February 2026


Tivoli


poetry by Alexander Pham


All summer, I was slowly dreaming;
I walked barefoot without feeling
through fields of wild carrot and garlic mustard

and at the swimming hole, a man took me
softly, in his mouth, like I would dissolve
under his tongue. That summer, three deer

bedded down in my yard, tiptoeing past
my window each night on their way off into
slumber. One evening I took attendance

and found my count off; I imagined—I had to—
that tardy fawn playing hooky, pulling all-nighters,
spending midsummer hours at the pub down

the road, where whiskey was cheap
and there was trivia on Wednesdays.
In-between rounds everyone went out back

to smoke Spirits and compare answers.
The capital of New York is Albany.
The state motto is Ever upward.

We were in Tivoli, and I was trying to forget
someone. That summer, a famous painter
passed away in the night. He was best known

for his abstract expressionism,
his sinuous curves on a color field like
shoelaces, or spaghetti, or lines to the heart.
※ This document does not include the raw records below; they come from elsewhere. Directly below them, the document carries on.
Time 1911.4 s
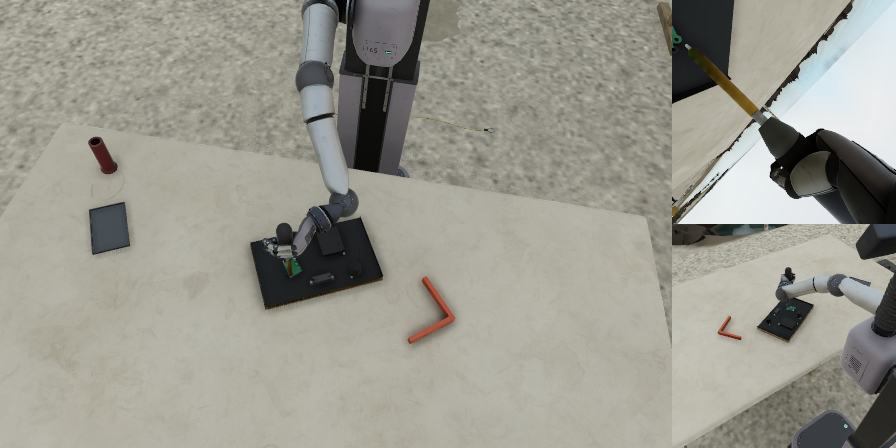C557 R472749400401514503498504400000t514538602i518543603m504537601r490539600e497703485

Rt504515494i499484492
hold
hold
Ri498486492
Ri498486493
They wrote about him in the paper,
and said, His estate, Rose Hill,
overlooks the Hudson, and I thought

to clip and paste the obit to send
to you, to say, This is where I am,
if you are interested, at all, in visiting.



Alexander Pham is a writer and educator. He currently teaches fiction and poetry at Johns Hopkins University as a McGarry Lecturer and previously received his MFA in Fiction from Johns Hopkins in 2025. He splits his time between Baltimore, MD and Brooklyn, NY.